Washington. La actriz chilena Leonor Varela mostró este fin de semana su encarnación de Cleopatra en una miniserie de cuatro horas de la cadena ABC que, con un costo de más de $30 millones (¢8.460 millones), es la película para televisión más cara que se haya realizado.
Varela, de 23 años, se suma así a una larga lista de Cleopatras de pantalla que incluye nombres de gran peso, como Theda Bara, en 1917; Claudette Colbert, en 1934; Vivien Leigh, en 1946, y la fastuosa versión de 1963 que protagonizó Elizabeth Taylor.
Entre los centenares de actrices que han sido Cleopatra sobre los escenarios teatrales, se cuentan también Sarah Bernhardt y Sofía Loren.
Del filme
La producción, a cargo de Robert Halmi, se realizó en varios escenarios, la mayor parte de las tomas de exterior se filmaron en una planicie cercana a los Montes Atlas, en Marruecos, y para algunas escenas se movilizaron más de 10.000 extras y 7.000 caballos.
El diseñador Martin Hitchcock está muy orgulloso de las reconstrucciones que se hicieron para las filmaciones en estudio de las ciudades de Alejandría y Roma, donde transcurrieron las aventuras y desventuras de la reina de Egipto pocas décadas antes del comienzo de la era cristiana.
Thea Philopator, más conocida como Cleopatra VII, nació en el año 69 antes de Cristo y murió en el 30. Se convirtió en reina tras la muerte de su padre y fue amante de Julio César y de Marco Antonio.
Para la leyenda europea, Cleopatra ha sido durante siglos la representación de la mujer fatal.
En el contexto de su tiempo, Cleopatra fue una mujer de gran coraje e inteligencia que empleó todos los medios a su disposición para defender a Egipto del avance de Roma y se suicidó cuando fracasaron sus esfuerzos.
Como ya parece inevitable en todas las grandes producciones, al diseño real se ha agregado el diseño virtual con ayuda de imágenes de ordenador. En este caso, el resultado es penoso, y las dos grandes ciudades de la antigüedad lucen mucho peor de lo que debieron ser en la realidad.
Personajes de personajes
El actor Billy Zane representa a Marco Antonio, tras su papel del malicioso pretendiente de Kate Winslet en Titanic.
El papel de Julio César lo representa Timothy Dalton, el que fuera James Bond en Licencia para matar (1989).
El estudio que representa el palacio de Cleopatra fue fastuoso, repleto de detalles verificados con historiadores, y Varela recuerda que la primera vez que entró al "palacio", empezó a temblar.
"El efecto total del tamaño de este proyecto es que, realmente, me trataron como a una reina, y eso ayudó mucho a la representación del personaje", dijo la joven, nacida en Chile y criada en Colorado (EEUU) y Francia, donde sus padres se exiliaron.
La actriz, que en esta versión de Cleopatra luce una abundante y vistosa cabellera negra, tuvo ya un papel secundario en la película de 1998 El hombre con la máscara de hierro, y en 1999 ocupó un lugar más destacado en el filme francés Les Parasites.
El año pasado, Varela representó el papel de Judith en la miniserie Jeremías para la televisión, que formó parte del Proyecto Biblia incluido en la programación estadounidense de la cadena de televisión por cable TNT.

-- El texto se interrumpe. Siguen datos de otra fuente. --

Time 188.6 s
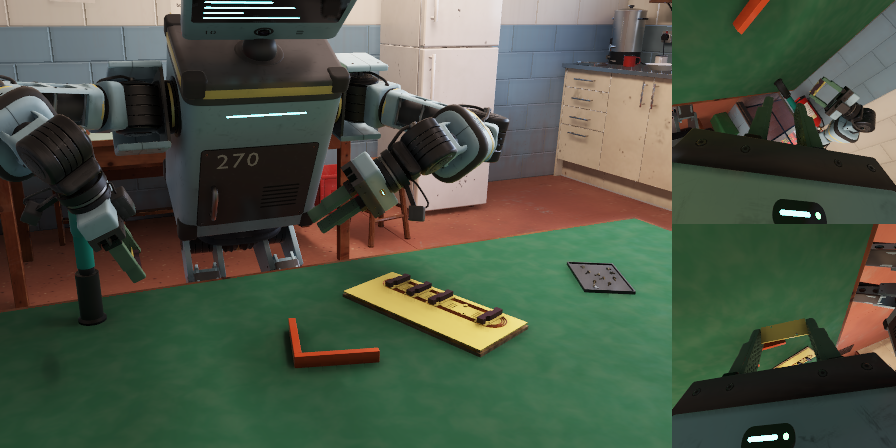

Varela, hija del renombrado científico chileno Francisco Varela, tenía 14 años de edad cuando se fue a vivir a París y parte de su educación se hizo en Estados Unidos y Alemania.
Durante 1998 trabajó siete meses en Chile en la serie de televisión Tic-Tac y en febrero de este año retornó a su país para participar en el rodaje de la película Azul y blanca, dirigida por Sebastián Araya y en la cual su oponente masculino fue Cristóbal Gumucio.
El crítico Robert Bianco, del diario USA Today, hizo una rápida comparación entre las Cleopatras de pantalla, grande o chica, y comentó que la versión de Varela es la de "una chica de pueblo pequeño que hace pornografía moderada".
"La advenediza Varela ciertamente es hermosa, pero tal como ya lo descubrió la verdadera Cleopatra, la imagen bonita sólo sirve hasta cierto punto", comentó Bianco.